As regards the human suffering of those who take drugs and those who live with, or are connected with, those who take drugs, there is, of course, a huge effect on families. As the noble Lord, Lord Freud, said in the previous debate, 80 per cent of drug users are on benefits and are, presumably, unemployable. The point that I particularly wish to bring to the attention of the House—it has not yet been referred to—is the effect of drug use on children. They are affected in all sorts of ways. When parents are on drugs, they do not give their children love, care and attention. Children who truant, commit crimes and move into gangs come from dysfunctional families. A substantial group of dysfunctional families in this country are those in which one or both parents take drugs. Children as young as 10 to 12 are recruited as runners and by the time they are 18 are dealers on housing estates. By the time they are 18, they are dealers. That is a terrible aspect of life in some parts of the country.

I do not how many noble Lords know about cannabis farms. Do you know that private houses are rented out to gangs who turn them into cannabis farms? They create one by pulling out all the interior, taking the electricity and water for the spray and heating system, and using polythene. Fortunately, the smell is extremely strong and the police can detect it using infrared technology in helicopters. Thereby, many of the cannabis farms are found. The police discovered a number of cannabis farms in private houses near Heathrow that were being tended by Vietnamese children as young as eight or 10. They had of course been trafficked into this country and all they did was tend cannabis farms in private houses.

It is difficult to know the best way to deal with drug abuse and whether drugs should be decriminalised. One thing is absolutely certain, which encouraged those of us who signed the letter sent by the noble Baroness, Lady Meacher, to Kofi Annan—the present system around the world is not working. It is certainly not working in the United Kingdom. It is costly, time-consuming and is, overall, ineffective, as the noble Baroness told us. The successes in the discovery of loads of drugs only highlight the huge difficulty of keeping up with the inflow of drugs to this country and through this country to other countries. We all know that sentencing, however severe, does not seem to have any deterrent effect on drug abuse.

One possibility might indeed be to decriminalise, but one would have to be extremely brave as the Government of a country to do that in light of the 180 countries that deal with sentencing severely. One only has to go to Singapore and walk into the airport to be told that to carry drugs means death. We are a long way from making Singapore decriminalise drugs.
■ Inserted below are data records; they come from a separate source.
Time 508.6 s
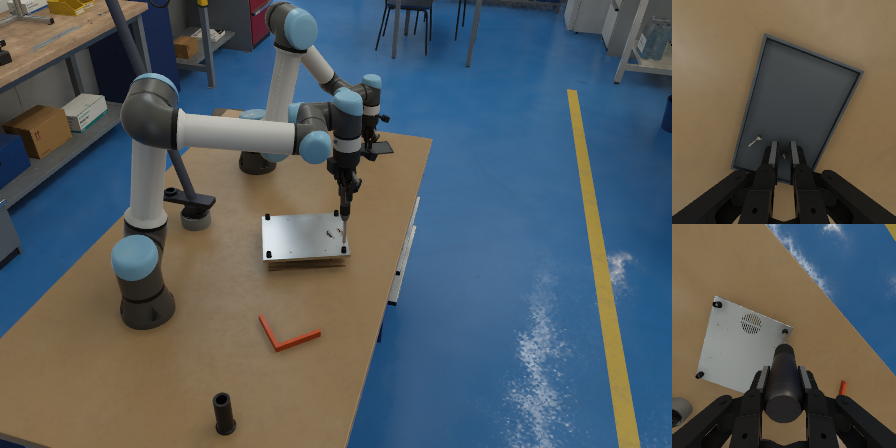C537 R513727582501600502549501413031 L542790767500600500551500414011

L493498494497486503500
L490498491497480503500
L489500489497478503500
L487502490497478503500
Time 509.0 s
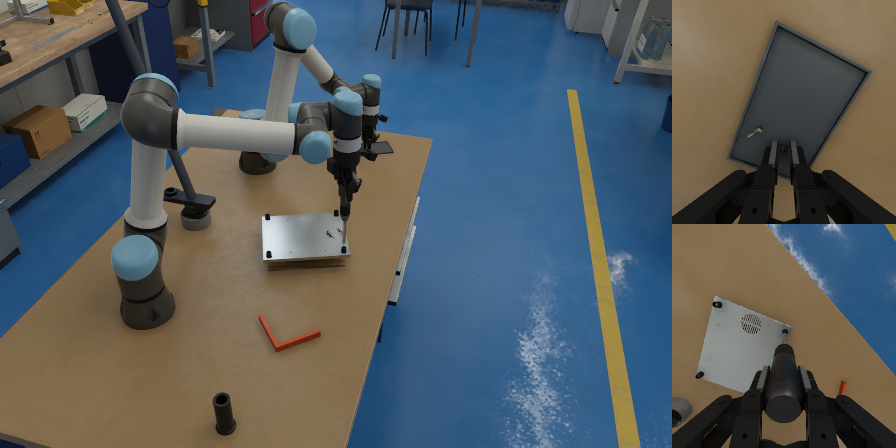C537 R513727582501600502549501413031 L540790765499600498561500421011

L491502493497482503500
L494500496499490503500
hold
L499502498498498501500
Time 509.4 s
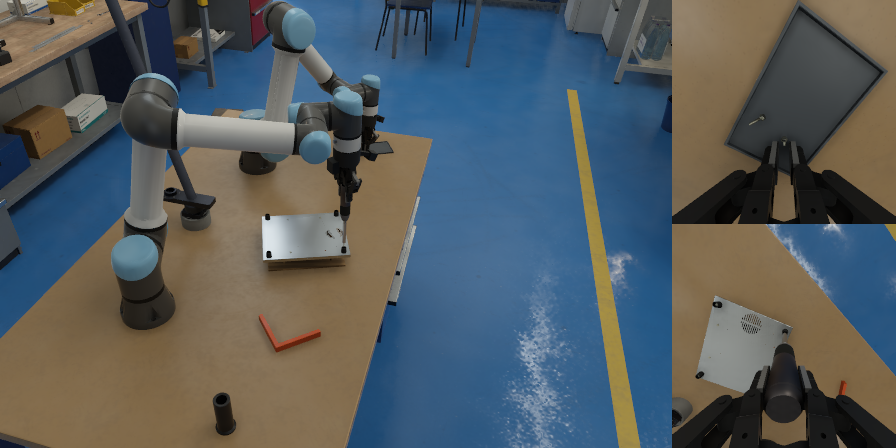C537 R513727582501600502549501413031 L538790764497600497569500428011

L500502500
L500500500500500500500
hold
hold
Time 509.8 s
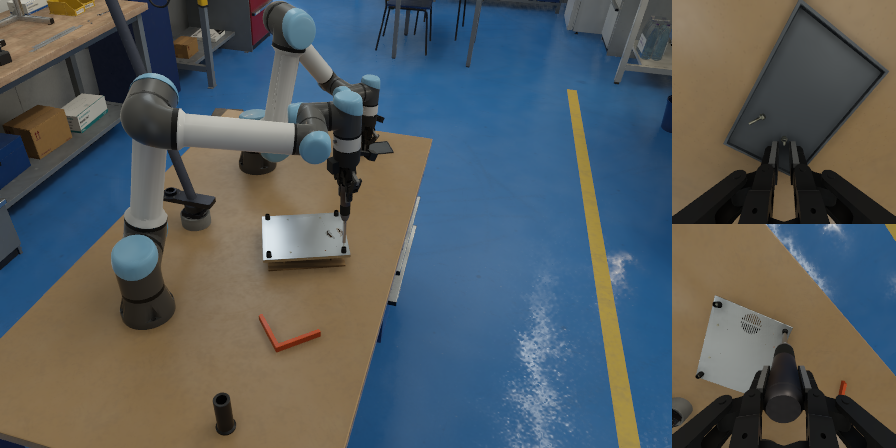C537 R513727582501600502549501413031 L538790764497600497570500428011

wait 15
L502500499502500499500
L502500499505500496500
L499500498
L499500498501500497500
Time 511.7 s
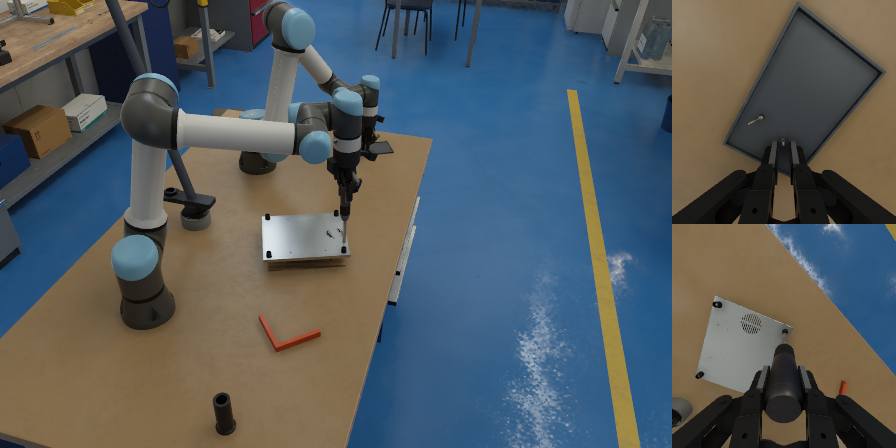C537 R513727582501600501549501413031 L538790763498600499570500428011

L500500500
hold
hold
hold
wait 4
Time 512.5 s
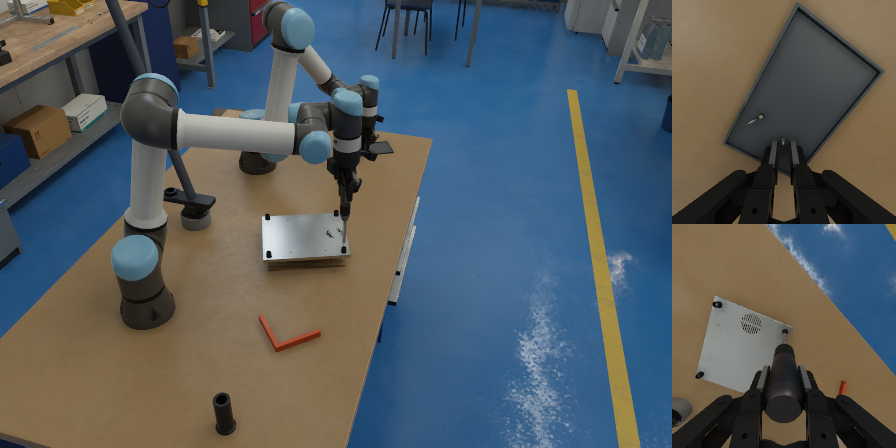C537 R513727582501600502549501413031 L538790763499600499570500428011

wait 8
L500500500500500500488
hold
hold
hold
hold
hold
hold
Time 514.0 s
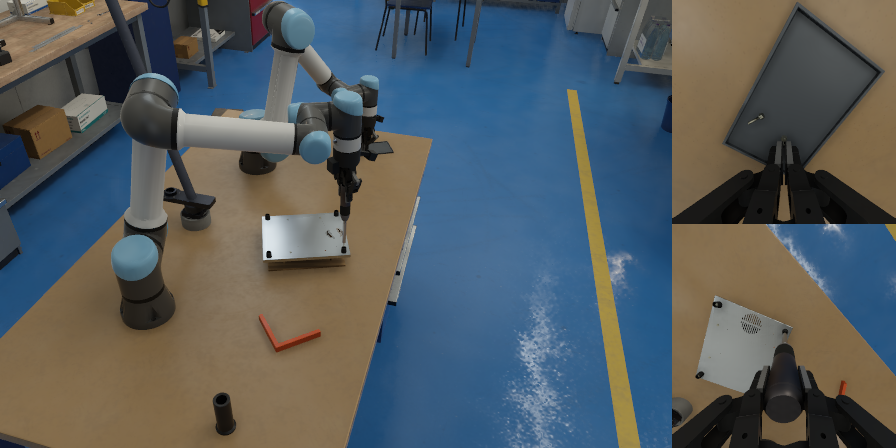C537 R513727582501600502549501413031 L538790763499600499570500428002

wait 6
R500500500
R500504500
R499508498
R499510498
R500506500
I was interested in what the noble Baroness, Lady Afshar, said about Afghanistan. For a long time I have wondered why this country, perhaps in concert with other countries, does not buy the entire Afghan production of opium. We know that there is a world shortage of morphine and I should not have thought that it would be difficult to sell at a profit. If we bought it, we would do down the Taliban at one stroke—certainly to a large degree.

The proposals of the UNODC are extremely interesting. There seem to be two ways in which one could go on this: either by keeping the criminal system, whereby offenders go through the courts but do not go to prison; or, preferably, by diverting entirely from the prison system. I cannot believe that setting up a large number of clinics in the United Kingdom could be anything like as costly as keeping the drug addicts in prison and releasing them to reoffend whereby, again and again, they are a charge on the state.

I should like the Government to try out further pilot projects that divert from prisons to alternative remedies. It would be crucial that clinics were free, freely available and properly set up to deal with drug offenders. I urge the Government to do something such as that and see by how far they could cut out the people in prisons.